Exacerbating this problem, the Tax Foundation methodology fails to provide an accurate representation of the average tax rate for the nation as a whole.  In a 2002 Congressional hearing, Federal Reserve Chairman Alan Greenspan warned that the type of approach the Tax Foundation uses — dividing total tax receipts by total income, as measured by the Gross Domestic Product, to determine an overall average tax rate — is not valid.  Greenspan flatly stated: "you can't use tax receipts over nominal GDP as a tax rate."  He explained one reason such an approach is improper: although capital gains taxes are counted as part of federal tax receipts, the capital gains income on which such taxes are paid is not counted in GDP.  (The Tax Foundation uses another, similar Commerce Department measure of income that also omits capital gains.)  Counting capital gains taxes as part of tax receipts while failing to count capital gains income as part of income distorts — and inflates — average tax rates.  Despite Chairman Greenspan's warning that "you can't use" this measure, an admonition other tax experts have made in the past, the Tax Foundation repeats this mistake every year. [1]

Non-tax items are counted as taxes

The Tax Foundation also counts as taxes certain items that are not taxes.  These include optional Medicare premiums that older Americans pay if they wish to receive coverage for physician's services under Medicare, intra-governmental transfers that are solely bookkeeping devices and not taxes, and rental payments that individuals or businesses pay to state or local governments to rent property those governments own.

 

Divergence between Tax Foundation and authoritative sources is substantial

Given these and other problems with the Tax Foundation measure, it is not surprising that the Tax Foundation's claims are inconsistent with the findings of the leading authoritative, institutions that study tax burdens.  The Joint Committee on Taxation information and the updated Congressional Budget Office information shown in the earlier table indicate that tax burdens on typical middle-income families are considerably lower than the Tax Foundation reports suggest.  In 2003, our update of the CBO figures finds that the federal tax rate for the middle fifth of families will be 15.8 percent.  Relative to this figure, the 20.3 percent estimate cited by the Tax Foundation overstates the burden by about 28 percent.  The gap between the Joint Tax Committee's estimate and the Tax Foundation's estimates is even larger.

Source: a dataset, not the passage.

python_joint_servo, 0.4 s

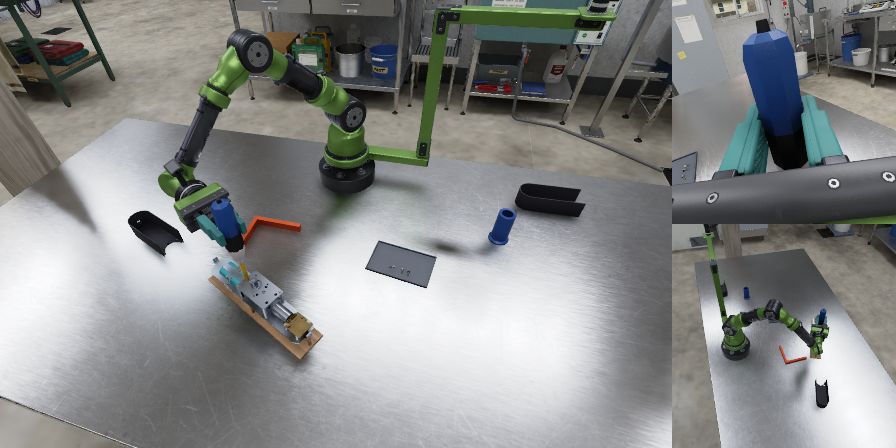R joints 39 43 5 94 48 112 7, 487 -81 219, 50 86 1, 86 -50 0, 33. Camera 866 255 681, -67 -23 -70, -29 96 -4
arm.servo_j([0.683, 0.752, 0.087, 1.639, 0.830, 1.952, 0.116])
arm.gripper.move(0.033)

Moreover, a soon-to-be-released analysis by the Center on Budget and Policy Priorities finds that in 2002 and 2003 the overall federal tax rates for the middle fifth of households will be at their lowest levels on record, with data back to 1979.  In addition, their income tax rate is at the lowest level since 1957.

 

The Tax Foundation's state-by-state data are similarly flawed

The Foundation's report also includes a list of the dates it says represent "Tax Freedom Day" for each states.  The serious flaws that mar the Tax Foundation's estimates of tax burdens nationally plague its state-by-state estimates as well.

About two-thirds of the tax burdens in the Tax Foundation calculations are federal tax burdens.  Since the Tax Foundation methodology substantially overstates the federal tax burden of middle-income families, the Tax Freedom Day figures for each state also are exaggerated.


End Notes:

[1] One should note that taxes as a percent of GDP can offer some meaningful insights; for instance, it gives a sense of the share of the economy devoted to the public sector.  But this calculation is inappropriate and misleading as a description of a typical household's tax burden.